Scampato pericolo per il razzo cinese, ma ne restano altri quattro a rischio. L’esperto: «La Cina non ha previsto un sistema di controllo»
Mezzo mondo con la testa in su, a cercare nel cielo un punto luminoso, un’avvisaglia del razzo lanciato in orbita dalla Cina e sul quale le autorità di Pechino avevano perso il controllo. Alla fine, i detriti di un colosso da 30 tonnellate e alto 18 metri sono piombati nell’Oceano Indiano, in un’area non troppo distante dalle Maldive. Nessun danno alla popolazione. Ma la storia del razzo “Lunga Marcia 5B” potrebbe ripetersi, con la previsione di almeno altri quattro lanci cinesi entro il 2022, indispensabili per ultimare la stazione spaziale made in China, la Tiangong 3.
«Non è la prima volta che capita un caso del genere. A causare questo tipo di grana è il fatto che la tecnologia spaziale cinese non ha previsto per i lanciatori “Lunga Marcia” una benché minima forma di controllo». A spiegare cosa abbia portato il razzo cinese a precipitare minaccioso verso la Terra è Paolo D’Angelo, storico dello spazio. Al Messaggero spiega: «Si tratta di un vettore costituito principalmente da due grossi stadi con quattro razzi laterali.
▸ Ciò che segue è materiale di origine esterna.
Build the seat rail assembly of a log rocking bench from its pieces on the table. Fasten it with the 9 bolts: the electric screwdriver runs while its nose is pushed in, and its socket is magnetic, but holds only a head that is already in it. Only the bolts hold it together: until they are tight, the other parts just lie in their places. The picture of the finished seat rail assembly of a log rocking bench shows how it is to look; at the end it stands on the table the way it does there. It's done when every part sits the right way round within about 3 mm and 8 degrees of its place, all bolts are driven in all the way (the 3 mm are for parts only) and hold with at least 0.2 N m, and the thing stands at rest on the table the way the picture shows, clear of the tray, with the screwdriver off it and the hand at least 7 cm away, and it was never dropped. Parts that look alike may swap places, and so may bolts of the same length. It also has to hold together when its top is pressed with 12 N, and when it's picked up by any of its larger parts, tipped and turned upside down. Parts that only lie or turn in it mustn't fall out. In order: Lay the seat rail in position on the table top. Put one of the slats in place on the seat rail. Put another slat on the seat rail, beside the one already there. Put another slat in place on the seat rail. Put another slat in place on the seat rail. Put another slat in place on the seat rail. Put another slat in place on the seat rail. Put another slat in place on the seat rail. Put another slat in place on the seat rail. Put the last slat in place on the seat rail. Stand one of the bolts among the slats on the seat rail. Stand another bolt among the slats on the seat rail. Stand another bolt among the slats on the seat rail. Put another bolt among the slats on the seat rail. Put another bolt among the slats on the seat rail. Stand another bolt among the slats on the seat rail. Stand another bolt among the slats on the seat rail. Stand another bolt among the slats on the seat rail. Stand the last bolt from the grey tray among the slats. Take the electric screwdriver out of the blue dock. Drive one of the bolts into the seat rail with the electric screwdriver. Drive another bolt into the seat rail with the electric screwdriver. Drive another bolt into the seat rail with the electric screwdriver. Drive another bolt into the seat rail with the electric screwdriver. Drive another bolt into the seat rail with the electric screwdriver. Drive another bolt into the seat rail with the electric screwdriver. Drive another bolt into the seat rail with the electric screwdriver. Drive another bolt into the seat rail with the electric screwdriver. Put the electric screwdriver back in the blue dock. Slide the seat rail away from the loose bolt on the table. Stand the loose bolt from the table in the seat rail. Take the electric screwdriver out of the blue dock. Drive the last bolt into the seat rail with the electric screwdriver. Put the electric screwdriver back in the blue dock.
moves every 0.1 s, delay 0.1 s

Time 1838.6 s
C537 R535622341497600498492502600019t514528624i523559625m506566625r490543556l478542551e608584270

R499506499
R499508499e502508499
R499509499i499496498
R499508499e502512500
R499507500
Il core centrale è quello che spinge il carico nello spazio, ma non arriva a distanze enormi e quando scende sotto la quota di 180-190 chilometri dalla Terra non è più controllabile».
E conclude: «A poco a poco si avvicina sempre di più all’atmosfera, con i risultati che tutto ciò comporta». Il punto è che quando si tratta di oggetti così grandi, non è detto che tutto il materiale di cui sono composti si disintegri entrando al contatto con l’atmosfera. «L’involucro del razzo sicuramente è sicuramente destinato a frantumarsi in toto – chiarisce D’Angelo – perché costituito da metalli che si fondono a quelle temperature di contatto, ma per pezzi come il motore, realizzati per resistere, è un terno a lotto: c’è la possibilità che qualche frammento arrivi sulla superficie terrestre con esiti non proprio felici».